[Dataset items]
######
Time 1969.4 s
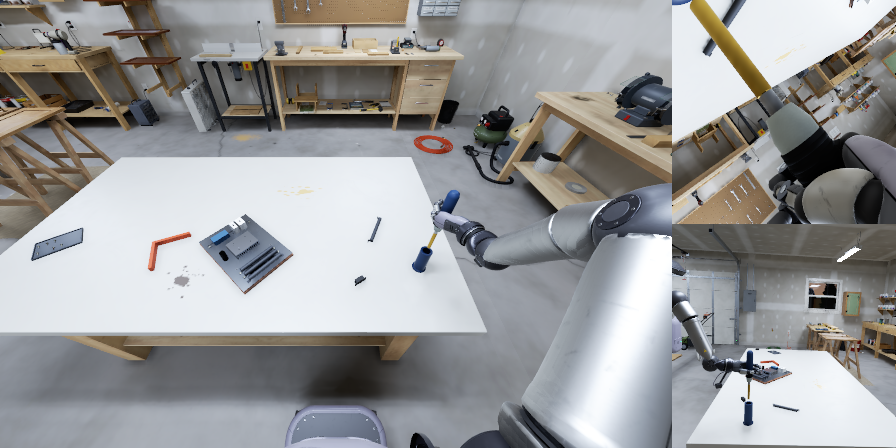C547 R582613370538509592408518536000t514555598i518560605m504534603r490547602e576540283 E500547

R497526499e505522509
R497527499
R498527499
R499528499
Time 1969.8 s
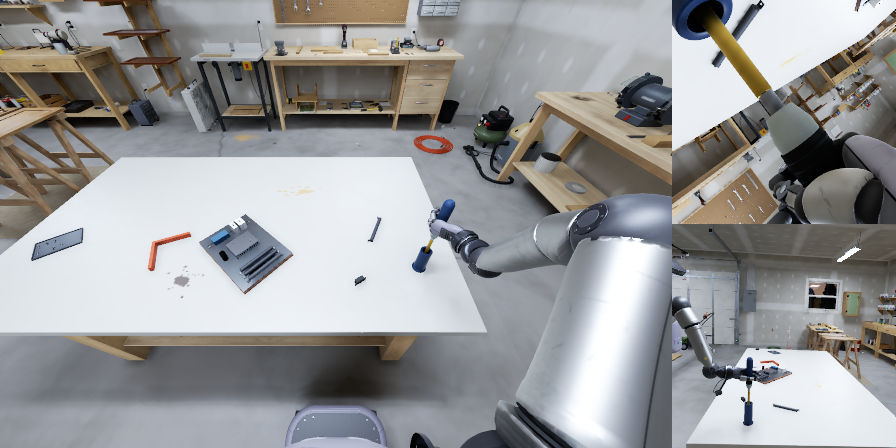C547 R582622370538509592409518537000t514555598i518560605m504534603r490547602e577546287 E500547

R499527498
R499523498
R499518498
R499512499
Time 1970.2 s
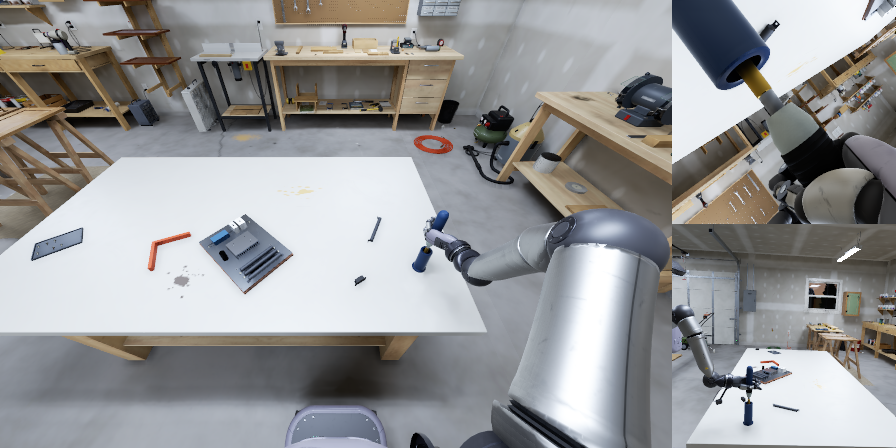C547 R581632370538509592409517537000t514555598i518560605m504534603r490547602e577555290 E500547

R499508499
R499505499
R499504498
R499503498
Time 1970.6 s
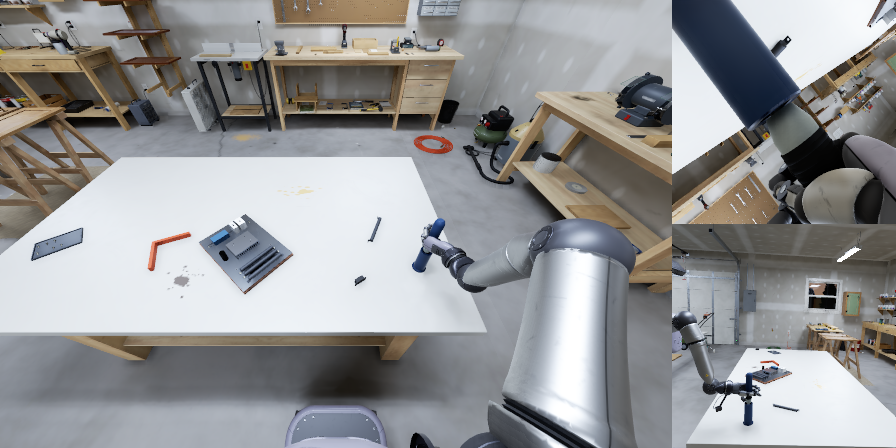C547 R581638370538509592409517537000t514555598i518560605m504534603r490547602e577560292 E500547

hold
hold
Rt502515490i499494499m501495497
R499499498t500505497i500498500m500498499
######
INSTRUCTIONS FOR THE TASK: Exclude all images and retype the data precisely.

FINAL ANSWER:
Time 1969.4 s
C547 R582613370538509592408518536000t514555598i518560605m504534603r490547602e576540283 E500547

R497526499e505522509
R497527499
R498527499
R499528499
Time 1969.8 s
C547 R582622370538509592409518537000t514555598i518560605m504534603r490547602e577546287 E500547

R499527498
R499523498
R499518498
R499512499
Time 1970.2 s
C547 R581632370538509592409517537000t514555598i518560605m504534603r490547602e577555290 E500547

R499508499
R499505499
R499504498
R499503498
Time 1970.6 s
C547 R581638370538509592409517537000t514555598i518560605m504534603r490547602e577560292 E500547

hold
hold
Rt502515490i499494499m501495497
R499499498t500505497i500498500m500498499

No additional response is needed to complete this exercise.